El momento más peligroso para alguien que sufre un infarto de miocardio es durante las primeras horas, sobre todo antes de llegar al hospital. Por lo tanto, es fundamental buscar atención médica de inmediato cuando la persona sospecha que está sufriendo un infarto de miocardio. La mayoría de las personas que sobreviven los primeros días después de un infarto de miocardio se recuperan completamente, pero alrededor del 10% mueren en un plazo de 1 año. La mayor parte de las muertes se producen en los primeros 3 o 4 meses, especialmente si persisten la angina, las arritmias ventriculares o la insuficiencia cardíaca. El pronóstico es peor si el corazón se ha agrandado después de un infarto de miocardio.

Después de un infarto de miocardio, hay más probabilidades de morir o de presentar complicaciones, como una insuficiencia cardíaca. Las mujeres y las personas con diabetes, hipertensión o sobrepeso también son más propensas a tener un peor pronóstico.

¿Sabías que...?

  • La mitad de las muertes por infarto de miocardio se producen en las primeras 3 o 4 horas posteriores a la aparición de los síntomas.

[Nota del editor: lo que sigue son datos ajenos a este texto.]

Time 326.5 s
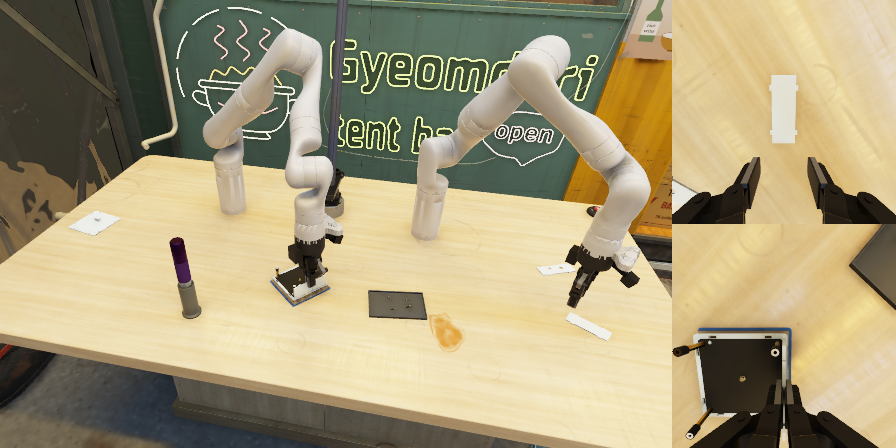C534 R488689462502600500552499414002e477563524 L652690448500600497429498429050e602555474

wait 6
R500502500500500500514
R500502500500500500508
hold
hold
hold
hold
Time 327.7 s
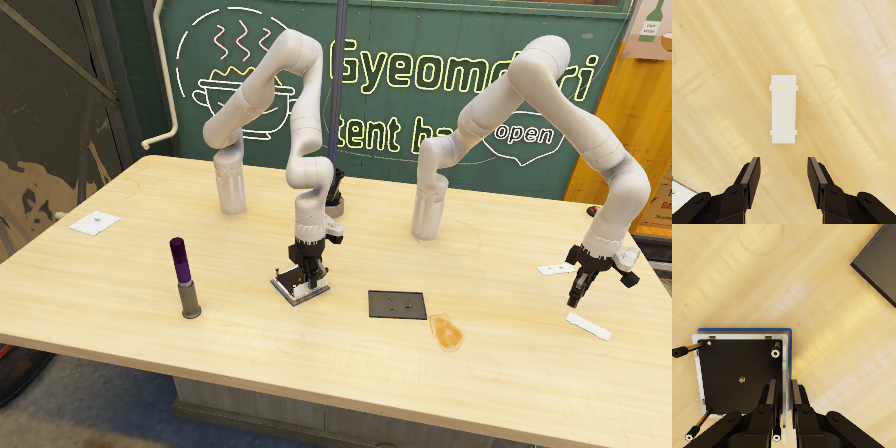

Prevención de los síndromes coronarios agudos

Los médicos recomiendan a las personas que han sufrido un infarto de miocardio la toma diaria de una aspirina infantil, la mitad de una aspirina para adultos o una aspirina para adultos. Esto se debe a que la aspirina (ácido acetilsalicílico), que evita que las plaquetas formen coágulos, reduce el riesgo de muerte y el riesgo de un segundo infarto de miocardio de un 15 a un 30%. Si existe alergia a la aspirina (ácido acetilsalicílico), se puede tomar clopidogrel en su lugar. Por lo general, no se recomienda la aspirina (ácido acetilsalicílico) para la prevención del síndrome coronario agudo en personas que todavía no han sufrido un infarto de miocardio.

Por lo general, se recetan beta-bloqueantes (como el metoprolol) para personas que han sufrido un infarto de miocardio, porque estos fármacos reducen el riesgo de muerte en cerca de un 25%. Cuanto más grave haya sido el infarto de miocardio, mayor es el beneficio que proporcionan los betabloqueantes. Sin embargo, en ocasiones estos medicamentos no se toleran por sus efectos adversos (como sibilancias, cansancio, disfunción eréctil y sensación de frío en las extremidades) y no siempre se obtiene alguna mejoría.

Tomar hipolipemiantes (medicamentos que reducen la concentración de lípidos) disminuye el riesgo de muerte después de un infarto de miocardio.

Tras un infarto de miocardio se suelen recetar inhibidores de la enzima convertidora de la angiotensina (IECA), como el captopril, el enalapril, el perindopril erbumina, el trandolapril, el lisinopril y el ramipril. Estos medicamentos ayudan a prevenir la muerte y la aparición de insuficiencia cardíaca, sobre todo si se ha sufrido un infarto de miocardio masivo o si se desarolla una insuficiencia cardíaca.

Es necesario introducir cambios en el estilo de vida. Se deben consumir alimentos que contengan pocas grasas y aumentar la cantidad de ejercicio que se practica. Si existe hipertensión o diabetes, estos trastornos deben mantenerse controlados. Es necesario dejar de fumar.